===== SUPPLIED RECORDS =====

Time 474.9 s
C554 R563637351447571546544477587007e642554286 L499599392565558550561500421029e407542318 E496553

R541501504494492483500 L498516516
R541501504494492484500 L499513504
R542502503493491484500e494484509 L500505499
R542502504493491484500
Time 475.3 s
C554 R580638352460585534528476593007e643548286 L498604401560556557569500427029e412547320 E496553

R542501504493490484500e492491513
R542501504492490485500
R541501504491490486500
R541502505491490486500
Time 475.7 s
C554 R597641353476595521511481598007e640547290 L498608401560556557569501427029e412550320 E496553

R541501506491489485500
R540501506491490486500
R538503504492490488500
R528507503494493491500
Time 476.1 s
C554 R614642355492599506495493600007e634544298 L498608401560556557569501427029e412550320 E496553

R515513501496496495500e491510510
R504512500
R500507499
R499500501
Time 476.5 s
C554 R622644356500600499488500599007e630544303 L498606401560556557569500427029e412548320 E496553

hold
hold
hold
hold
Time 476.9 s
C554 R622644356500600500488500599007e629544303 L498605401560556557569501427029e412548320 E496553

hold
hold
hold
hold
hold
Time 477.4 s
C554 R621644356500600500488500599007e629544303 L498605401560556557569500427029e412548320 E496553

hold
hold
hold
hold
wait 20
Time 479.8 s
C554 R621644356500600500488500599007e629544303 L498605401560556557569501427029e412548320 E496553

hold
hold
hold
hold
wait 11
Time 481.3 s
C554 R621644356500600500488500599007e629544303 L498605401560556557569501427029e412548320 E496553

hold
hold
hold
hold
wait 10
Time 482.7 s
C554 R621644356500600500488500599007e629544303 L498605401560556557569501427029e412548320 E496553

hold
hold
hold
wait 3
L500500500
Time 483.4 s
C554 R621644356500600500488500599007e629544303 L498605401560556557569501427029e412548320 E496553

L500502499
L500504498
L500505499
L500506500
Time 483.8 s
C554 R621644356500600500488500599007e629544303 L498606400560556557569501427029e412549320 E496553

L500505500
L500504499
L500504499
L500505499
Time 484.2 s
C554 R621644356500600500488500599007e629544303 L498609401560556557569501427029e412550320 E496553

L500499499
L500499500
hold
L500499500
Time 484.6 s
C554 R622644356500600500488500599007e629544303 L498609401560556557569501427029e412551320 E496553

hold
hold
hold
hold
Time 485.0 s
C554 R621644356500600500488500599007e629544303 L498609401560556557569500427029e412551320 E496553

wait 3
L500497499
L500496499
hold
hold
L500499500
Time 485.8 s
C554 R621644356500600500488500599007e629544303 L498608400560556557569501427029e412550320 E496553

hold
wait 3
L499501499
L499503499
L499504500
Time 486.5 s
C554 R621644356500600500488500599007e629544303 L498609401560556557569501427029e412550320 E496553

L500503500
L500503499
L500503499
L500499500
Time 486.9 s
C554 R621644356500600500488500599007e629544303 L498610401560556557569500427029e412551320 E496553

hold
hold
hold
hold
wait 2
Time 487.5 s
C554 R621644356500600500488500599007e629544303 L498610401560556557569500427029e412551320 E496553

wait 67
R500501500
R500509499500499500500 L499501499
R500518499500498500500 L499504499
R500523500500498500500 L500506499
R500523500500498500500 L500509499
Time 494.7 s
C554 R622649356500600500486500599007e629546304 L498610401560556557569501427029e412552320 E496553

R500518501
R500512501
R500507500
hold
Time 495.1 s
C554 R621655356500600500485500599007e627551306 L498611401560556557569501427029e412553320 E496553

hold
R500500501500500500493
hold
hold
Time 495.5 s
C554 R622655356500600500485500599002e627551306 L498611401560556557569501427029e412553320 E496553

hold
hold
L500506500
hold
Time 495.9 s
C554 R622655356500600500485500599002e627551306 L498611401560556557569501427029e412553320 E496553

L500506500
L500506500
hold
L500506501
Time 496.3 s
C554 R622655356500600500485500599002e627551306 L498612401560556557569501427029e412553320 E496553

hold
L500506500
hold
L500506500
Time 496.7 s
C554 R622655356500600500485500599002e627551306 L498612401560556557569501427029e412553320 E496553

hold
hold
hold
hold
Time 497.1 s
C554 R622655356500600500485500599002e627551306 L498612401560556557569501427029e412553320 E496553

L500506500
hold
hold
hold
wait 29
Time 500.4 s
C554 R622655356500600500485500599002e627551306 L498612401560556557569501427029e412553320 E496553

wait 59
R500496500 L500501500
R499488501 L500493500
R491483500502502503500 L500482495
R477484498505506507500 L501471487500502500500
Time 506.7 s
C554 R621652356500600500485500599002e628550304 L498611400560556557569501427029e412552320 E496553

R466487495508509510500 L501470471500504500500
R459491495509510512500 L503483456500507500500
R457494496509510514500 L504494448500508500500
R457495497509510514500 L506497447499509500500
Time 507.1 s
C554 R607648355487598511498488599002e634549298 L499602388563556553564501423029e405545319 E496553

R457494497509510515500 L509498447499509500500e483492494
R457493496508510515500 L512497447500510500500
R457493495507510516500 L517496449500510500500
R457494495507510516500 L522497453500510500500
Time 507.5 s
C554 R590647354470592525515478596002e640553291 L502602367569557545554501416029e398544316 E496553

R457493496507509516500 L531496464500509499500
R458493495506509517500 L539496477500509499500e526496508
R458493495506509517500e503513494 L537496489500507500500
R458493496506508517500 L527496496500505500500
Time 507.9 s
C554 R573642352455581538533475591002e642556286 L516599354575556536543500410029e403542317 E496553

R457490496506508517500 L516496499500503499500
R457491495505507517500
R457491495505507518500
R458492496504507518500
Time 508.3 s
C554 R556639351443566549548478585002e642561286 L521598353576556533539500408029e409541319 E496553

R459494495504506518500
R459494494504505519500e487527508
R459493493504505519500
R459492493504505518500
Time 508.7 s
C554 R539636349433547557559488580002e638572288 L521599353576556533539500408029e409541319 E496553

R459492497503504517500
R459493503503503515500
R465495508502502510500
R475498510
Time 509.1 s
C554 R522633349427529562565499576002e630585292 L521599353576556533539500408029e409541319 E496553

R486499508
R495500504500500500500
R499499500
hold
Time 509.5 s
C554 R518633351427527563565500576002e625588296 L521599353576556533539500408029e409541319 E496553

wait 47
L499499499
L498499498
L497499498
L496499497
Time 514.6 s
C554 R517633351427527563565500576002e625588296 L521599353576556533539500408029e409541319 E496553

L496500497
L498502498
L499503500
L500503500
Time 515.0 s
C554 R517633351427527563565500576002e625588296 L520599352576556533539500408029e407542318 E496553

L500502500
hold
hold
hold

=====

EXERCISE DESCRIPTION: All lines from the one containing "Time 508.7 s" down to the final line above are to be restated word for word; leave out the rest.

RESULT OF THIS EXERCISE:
Time 508.7 s
C554 R539636349433547557559488580002e638572288 L521599353576556533539500408029e409541319 E496553

R459492497503504517500
R459493503503503515500
R465495508502502510500
R475498510
Time 509.1 s
C554 R522633349427529562565499576002e630585292 L521599353576556533539500408029e409541319 E496553

R486499508
R495500504500500500500
R499499500
hold
Time 509.5 s
C554 R518633351427527563565500576002e625588296 L521599353576556533539500408029e409541319 E496553

wait 47
L499499499
L498499498
L497499498
L496499497
Time 514.6 s
C554 R517633351427527563565500576002e625588296 L521599353576556533539500408029e409541319 E496553

L496500497
L498502498
L499503500
L500503500
Time 515.0 s
C554 R517633351427527563565500576002e625588296 L520599352576556533539500408029e407542318 E496553

L500502500
hold
hold
hold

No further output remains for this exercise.